Sin embargo, no creamos que la descripción de sociedades perfectas en lugares inexistentes fue una invención de Europa en la era de los descubrimientos. Ya entre los antiguos griegos, los poemas de Homero y Hesíodo, así como las Historias de Heródoto y las comedias de Aristófanes están llenas de estos lugares fantásticos. Más tarde Platón describirá las más célebres utopías, no solo en su República. La descripción de la antigua Atenas, de la Atlántida y de Magnesia en el Critias, el Timeo y las Leyes se deben a su fecunda imaginación. A él debemos una tradición de utopías filosóficas que va de Aristóteles y los estoicos a Cicerón. Lo que no hicieron los antiguos fue ponerle nombre a estos lugares inexistentes. Umberto Eco, en su Historia de las tierras y los lugares legendarios, repasa la larga historia de las utopías. Entre nosotros, no es posible entender los proyectos constitucionales de Miranda sin la influencia de las ideas de Moro.
Utopía, se ha dicho hasta el cansancio, es un neologismo griego (de ou = “no” y topos = “lugar”) que significa “el no-lugar” o mejor, “el lugar inexistente”. En lo que no se ha insistido suficientemente, creo, es en las consecuencias de este significado. “Utopía” no significa un sueño o un proyecto lejano que debemos alcanzar o realizar. Significa, al contrario, que ese sueño está destinado a nunca cumplirse, a no poder llevarse a cabo nunca. Y eso por una razón muy sencilla. Imaginemos que queremos imponer el sueño de la sociedad perfecta. ¿Sería la sociedad perfecta según quién? ¿Sería el sueño de quién? Obviamente este proyecto tendría que imponerse al de los demás, y ahí surgiría de inmediato la represión y el totalitarismo, como advirtió Karl Popper en La sociedad abierta y sus enemigos. Popper señaló que todo proyecto utópico es esencialmente totalitario. Yo preferiría decirlo de otro modo. Prefiero pensar que el lugar de la utopía es la ficción, y que tratar de trasladar la utopía al reino de lo real equivale a sembrar la pesadilla. Utopía y realidad no son conceptos afines sino excluyentes. En otras palabras, la única utopía posible es tolerar que cada quien imagine la suya. Tolerancia es la única utopía. Nada que no sepamos los venezolanos.
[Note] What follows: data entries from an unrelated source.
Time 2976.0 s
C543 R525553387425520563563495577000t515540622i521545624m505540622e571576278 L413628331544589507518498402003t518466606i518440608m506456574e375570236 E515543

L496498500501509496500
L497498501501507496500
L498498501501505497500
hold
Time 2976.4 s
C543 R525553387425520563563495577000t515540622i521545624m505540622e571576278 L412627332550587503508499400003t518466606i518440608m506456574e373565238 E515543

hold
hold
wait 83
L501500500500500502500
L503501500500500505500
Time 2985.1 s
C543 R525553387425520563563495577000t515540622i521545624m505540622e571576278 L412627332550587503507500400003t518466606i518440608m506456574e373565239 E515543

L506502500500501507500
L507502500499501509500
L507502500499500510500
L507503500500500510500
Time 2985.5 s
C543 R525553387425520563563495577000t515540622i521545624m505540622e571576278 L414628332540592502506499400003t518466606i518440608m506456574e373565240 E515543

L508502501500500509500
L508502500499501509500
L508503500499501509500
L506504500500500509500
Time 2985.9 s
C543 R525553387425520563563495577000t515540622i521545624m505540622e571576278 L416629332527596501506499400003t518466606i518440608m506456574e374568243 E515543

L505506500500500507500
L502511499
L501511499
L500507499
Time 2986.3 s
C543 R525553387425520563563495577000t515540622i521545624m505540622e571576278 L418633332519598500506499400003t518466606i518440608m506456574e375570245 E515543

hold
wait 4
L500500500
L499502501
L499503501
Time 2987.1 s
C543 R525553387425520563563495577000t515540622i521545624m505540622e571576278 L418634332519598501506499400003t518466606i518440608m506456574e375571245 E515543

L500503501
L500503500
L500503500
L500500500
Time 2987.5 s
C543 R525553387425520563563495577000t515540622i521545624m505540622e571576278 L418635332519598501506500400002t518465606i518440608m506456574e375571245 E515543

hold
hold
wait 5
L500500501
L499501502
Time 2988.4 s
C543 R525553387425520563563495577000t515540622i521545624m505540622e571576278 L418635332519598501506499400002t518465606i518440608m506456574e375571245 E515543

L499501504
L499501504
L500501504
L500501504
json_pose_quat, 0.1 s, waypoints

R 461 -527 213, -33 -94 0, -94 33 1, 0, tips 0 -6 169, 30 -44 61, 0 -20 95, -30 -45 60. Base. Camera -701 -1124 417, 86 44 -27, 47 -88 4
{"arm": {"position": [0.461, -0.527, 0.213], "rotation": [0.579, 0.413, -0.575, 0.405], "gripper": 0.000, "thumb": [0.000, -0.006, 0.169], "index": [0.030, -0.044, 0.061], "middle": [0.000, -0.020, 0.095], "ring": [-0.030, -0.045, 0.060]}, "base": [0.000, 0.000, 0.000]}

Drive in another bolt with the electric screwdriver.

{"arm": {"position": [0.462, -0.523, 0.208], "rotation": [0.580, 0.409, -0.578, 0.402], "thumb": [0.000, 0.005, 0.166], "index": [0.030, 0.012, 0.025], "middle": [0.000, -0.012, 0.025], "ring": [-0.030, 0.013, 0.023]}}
Como todo gran libro, Utopía nos ha hecho mucho bien, pero también nos ha hecho mucho daño. Su nombre encarna una de las más acendradas enseñanzas de la tradición socrática, pero también uno de los grandes mitos de la modernidad: aquel que nos anuncia que con la sola ayuda de la razón somos capaces de construir una sociedad justa y perfecta. Pero también en su nombre hemos sufrido las más crueles tiranías y guerras, destrucción y muerte.